異質なモノとのフリクションを楽しむ

アルファブレラ
ラインナップ変更によりエントリーモデルの2.2JTSセレスピード(440万円)から、ポルトローナフラウのレザーを使用したシートを備えるプレミアム(515万~615万円)、スポーティなTI(515万~615万円)まで6モデルを用意した。2.2リッターエンジンにはシーケンシャルミッションのセレスピード、3.2リッターには6ATが組み合わせられる

借り出したブレラは、直噴2.2リッターのJTS+6速セレスピード仕様だった。

さすがに、最新の同クラスモデルと比べると、ライドフィール質感に“古さ”を感じてしまうことは否めない。値段的にはかなり上だとはいえ、例えばドイツの最新Dセグメントクーペ、メルセデスベンツEクラスクーペやアウディA5クワトロあたり、と比べると、はっきり見劣りがする。冷静に比べてしまうと、そうだ。しかし……。

それを補って余りあるのが、“気分の問題”だと思う。A5もEクーペも十分スタイリッシュで、クーペ派のボクとしては乗るたびに欲しくなるクルマだけれども、ブレラにはハッキリと“暖かみ(人によってはより強くパッション)”がある。それが普通のクーペスタイルでは括れないユニークさに因るものだと理解するのであれば、乗っていてこの上なく晴れがましい気分になれる。クルマのデキ以前の問題として「格好いいクルマに乗っているんだなあ」という気持ちになり、心が自然とワクワクしてくるのだった。

ちょっと奮発して買った、いい服/いい靴/いい鞄を持って歩いているときのように……。

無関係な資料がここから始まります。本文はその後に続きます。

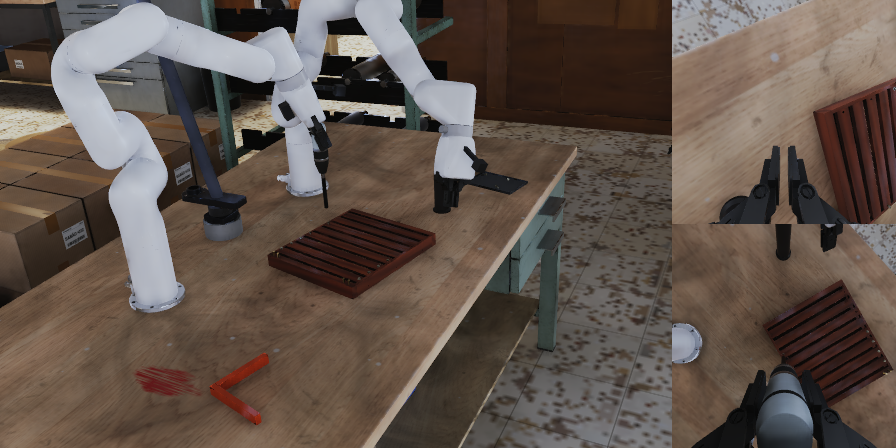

だから、というわけでもないけれど、どこにでも乗ってでかけようとは思わないところが曲者である。似合う場所かどうかを吟味して、ブレラで行くか他のクルマで行くかを考えてしまうのだ。もし自分の愛車がブレラ一台のみであったならば、このクルマの似合う場所しか行きたくなくなるわけで、そういう意味ではライフスタイルのコンセプトや方向性がしっかりと定まりブレない人でなければ、乗りこなせないということにもなるだろう。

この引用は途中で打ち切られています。